Patients who received care from providers who offered alternative payment models experienced improvement in quality of care, with the greatest gains reported among patients in lower socioeconomic status areas, according to researchers from Harvard Medical School. The research is published in Health Affairs.
The program, Blue Cross Blue Shield of Massachusetts’ Alternative Quality Contract (AQC), is a population-based model that pays health care providers a lump sum to cover all the costs of a patient’s care, as opposed to traditional systems, which pay for each service provided.
“On average, quality of care improved for all members in the AQC, but we noticed a larger improvement for members who live in areas with lower socioeconomic status,” Zirui Song, MD, PhD, a resident physician at Massachusetts General Hospital, clinical fellow at Harvard Medical School and lead author of the study, said in a press release.
Researchers compared changes in health care quality, outcomes and total spending between patients of lower and higher socioeconomic status areas enrolled in the AQC, both before and after their providers entered the AQC. While spending for different groups was similar, quality improvements were greater for low-income patients compared to those with higher incomes.

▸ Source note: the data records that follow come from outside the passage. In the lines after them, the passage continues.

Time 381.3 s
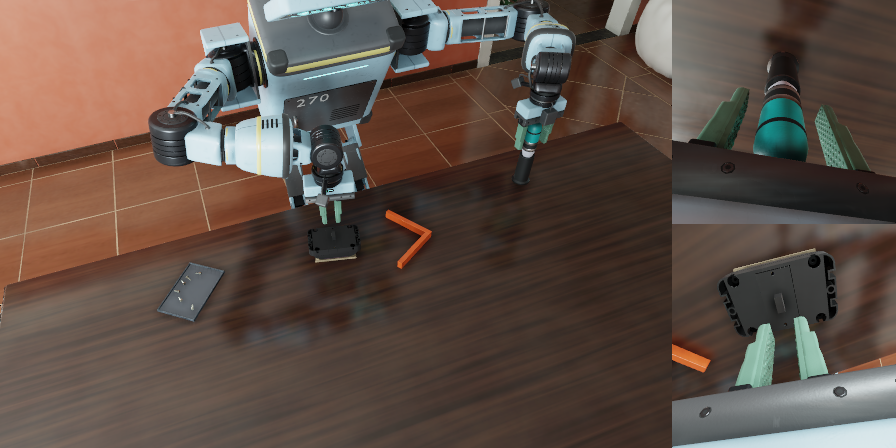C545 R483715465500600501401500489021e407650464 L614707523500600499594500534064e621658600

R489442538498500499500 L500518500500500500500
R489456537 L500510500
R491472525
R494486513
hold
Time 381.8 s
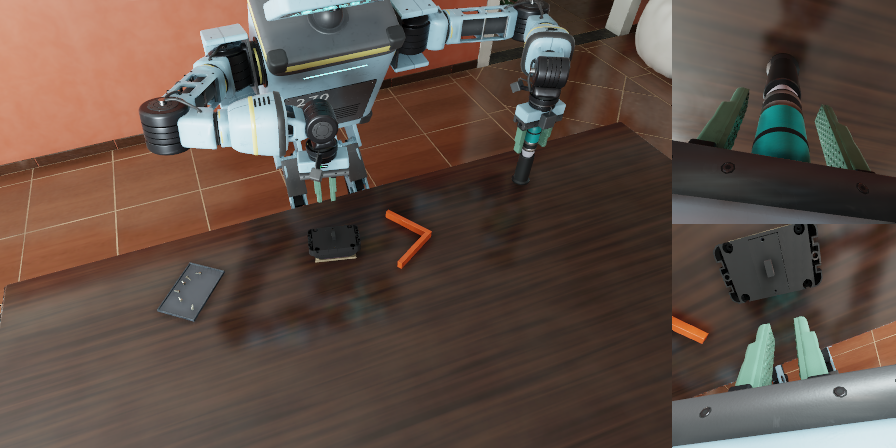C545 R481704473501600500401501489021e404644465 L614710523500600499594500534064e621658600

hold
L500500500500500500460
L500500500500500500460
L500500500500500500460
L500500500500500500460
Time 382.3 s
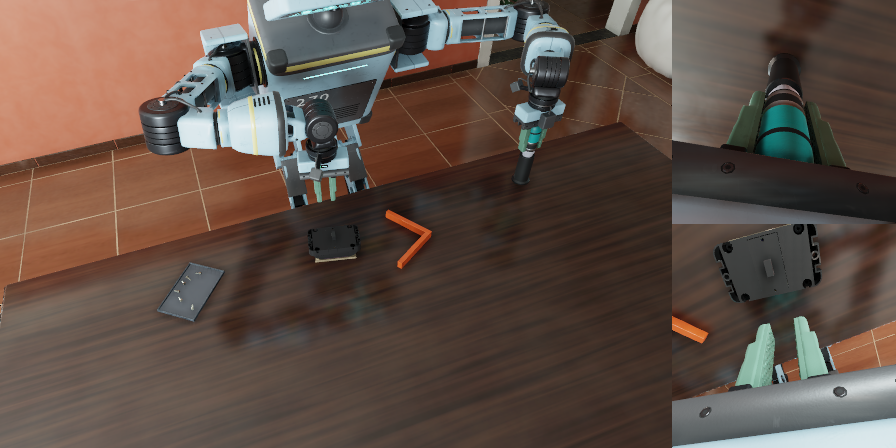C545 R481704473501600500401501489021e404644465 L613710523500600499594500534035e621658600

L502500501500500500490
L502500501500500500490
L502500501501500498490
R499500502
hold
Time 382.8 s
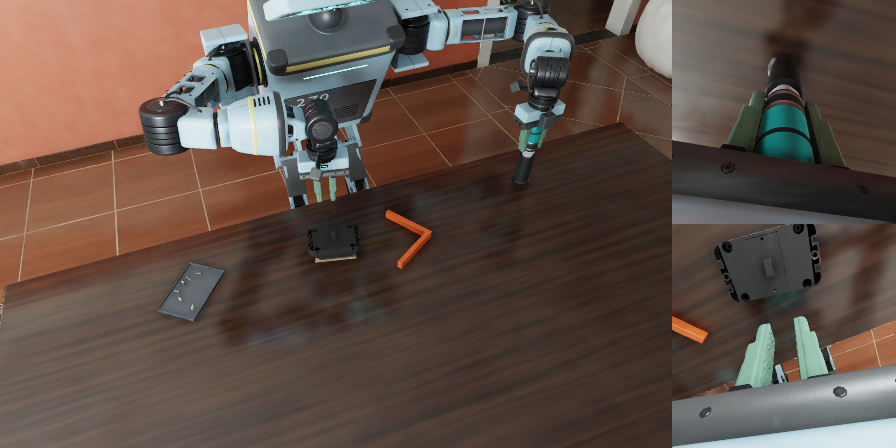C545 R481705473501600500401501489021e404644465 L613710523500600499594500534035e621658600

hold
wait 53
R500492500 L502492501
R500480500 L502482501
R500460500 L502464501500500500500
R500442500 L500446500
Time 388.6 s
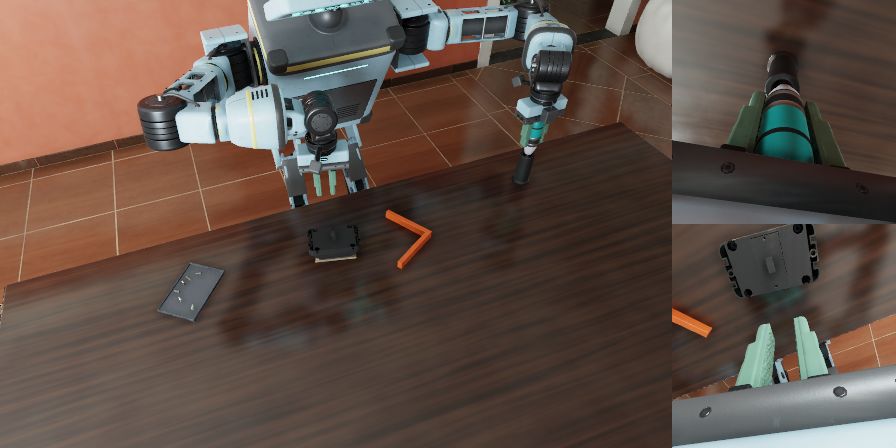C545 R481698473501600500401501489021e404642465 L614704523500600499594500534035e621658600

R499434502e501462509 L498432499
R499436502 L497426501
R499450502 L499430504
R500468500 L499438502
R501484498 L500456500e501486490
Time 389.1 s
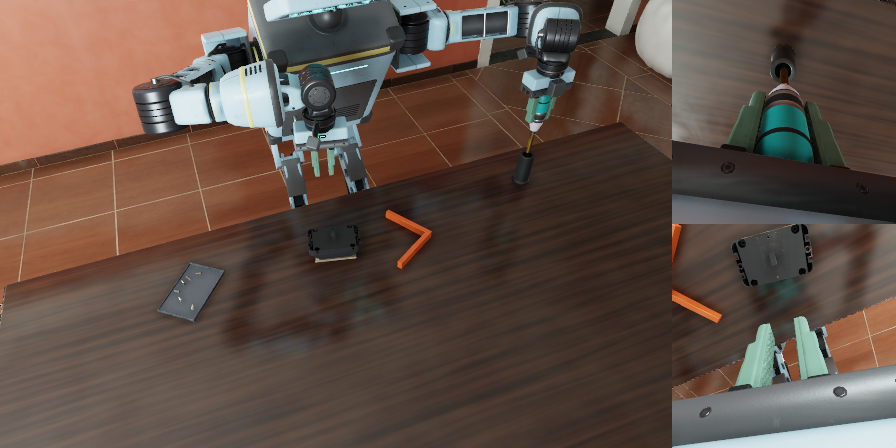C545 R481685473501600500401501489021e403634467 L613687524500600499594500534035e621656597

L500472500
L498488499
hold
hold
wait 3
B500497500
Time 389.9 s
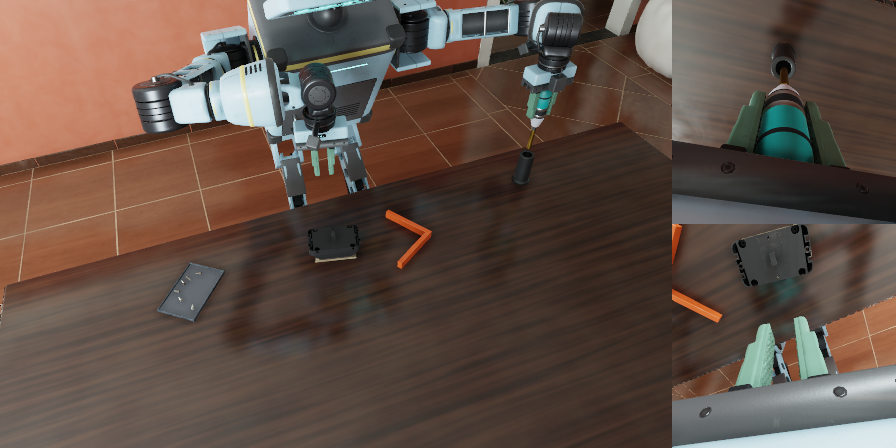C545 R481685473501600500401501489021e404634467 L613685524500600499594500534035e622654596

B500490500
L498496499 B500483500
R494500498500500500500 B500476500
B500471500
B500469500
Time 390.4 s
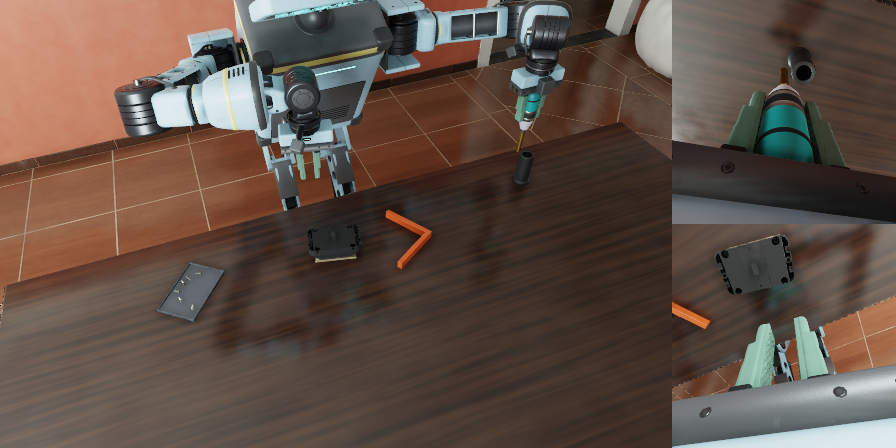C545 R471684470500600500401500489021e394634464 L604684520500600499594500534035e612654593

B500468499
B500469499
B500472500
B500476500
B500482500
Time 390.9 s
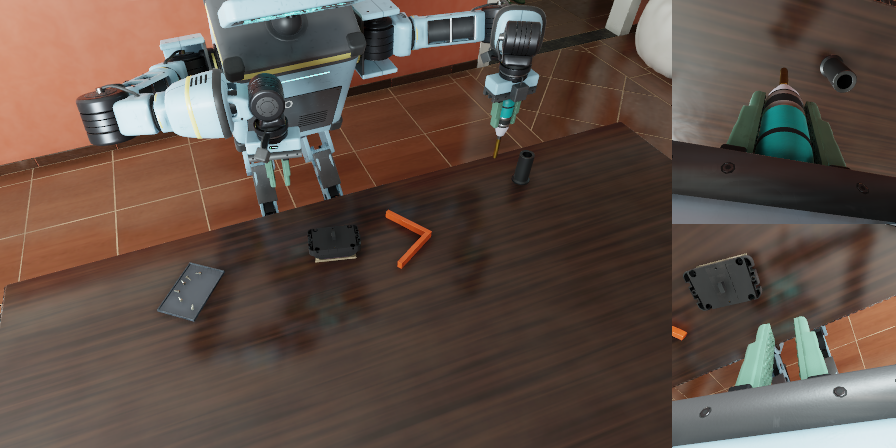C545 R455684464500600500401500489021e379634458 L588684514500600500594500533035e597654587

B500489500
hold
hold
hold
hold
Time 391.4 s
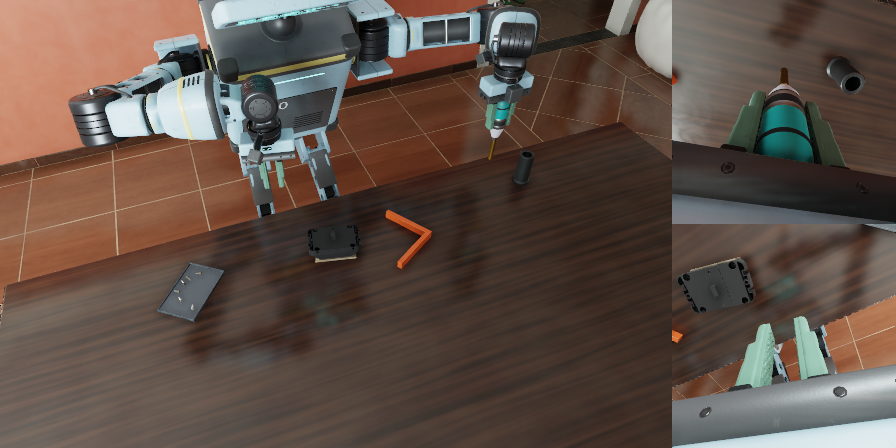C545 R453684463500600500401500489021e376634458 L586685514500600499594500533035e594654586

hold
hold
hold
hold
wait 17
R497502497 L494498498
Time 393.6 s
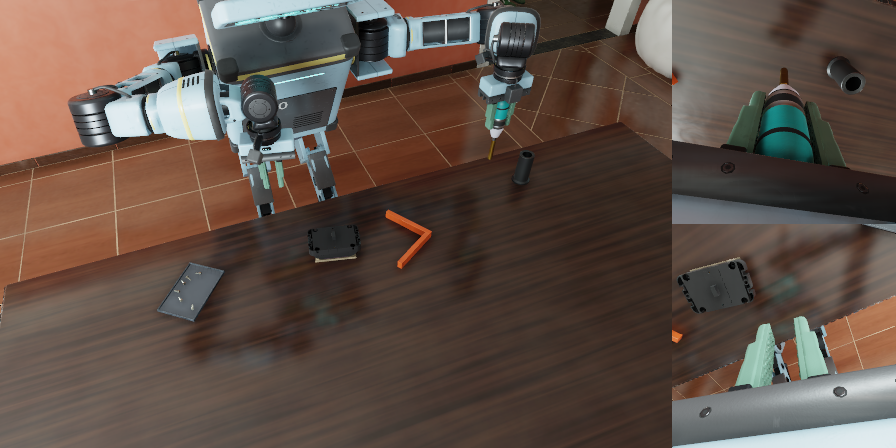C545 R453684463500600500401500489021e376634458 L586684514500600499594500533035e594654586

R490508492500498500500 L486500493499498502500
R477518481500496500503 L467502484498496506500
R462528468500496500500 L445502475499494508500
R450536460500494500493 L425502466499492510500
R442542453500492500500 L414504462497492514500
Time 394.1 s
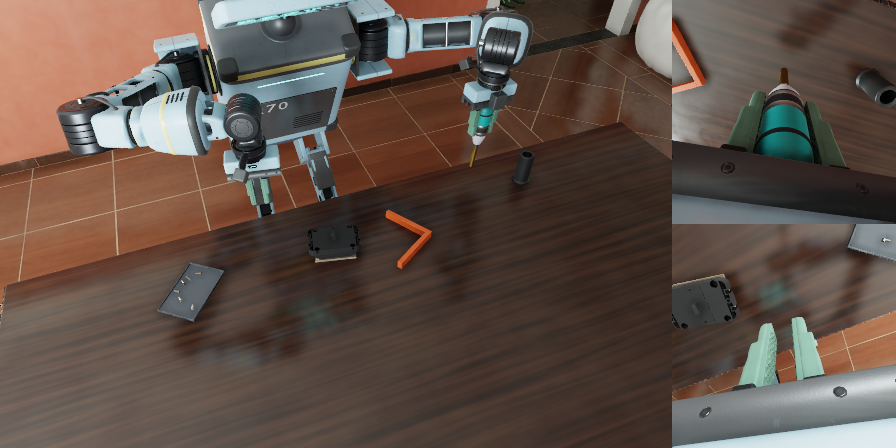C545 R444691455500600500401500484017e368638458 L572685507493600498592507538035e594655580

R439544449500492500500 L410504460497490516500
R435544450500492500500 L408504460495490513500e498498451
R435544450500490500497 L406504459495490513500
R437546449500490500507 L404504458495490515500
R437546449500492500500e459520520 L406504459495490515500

Accordioning to the release, measures that involved adult preventive care, pediatric care and chronic disease management improved an average of 1.2 percentage points among members in lower socioeconomic areas than for those in higher socioeconomic areas in the first 4 years of the AQC.
“Our findings are encouraging because they suggest payment models that emphasize and reward quality of care, outcomes and cost could provide the right mix of incentives that motivate providers to improve care for disadvantaged populations,” Michael Chernew, PhD, a professor of health care policy at Harvard Medical School and coauthor of the study, said in the release.
References:
Song Z, et al. Health Aff. 2017;doi: 10.1377/hlthaff.2016.0682.
Disclosure: The researchers report funding from a National Institute on Aging MD/PhD National Research service award and a grant from the Commonwealth fund.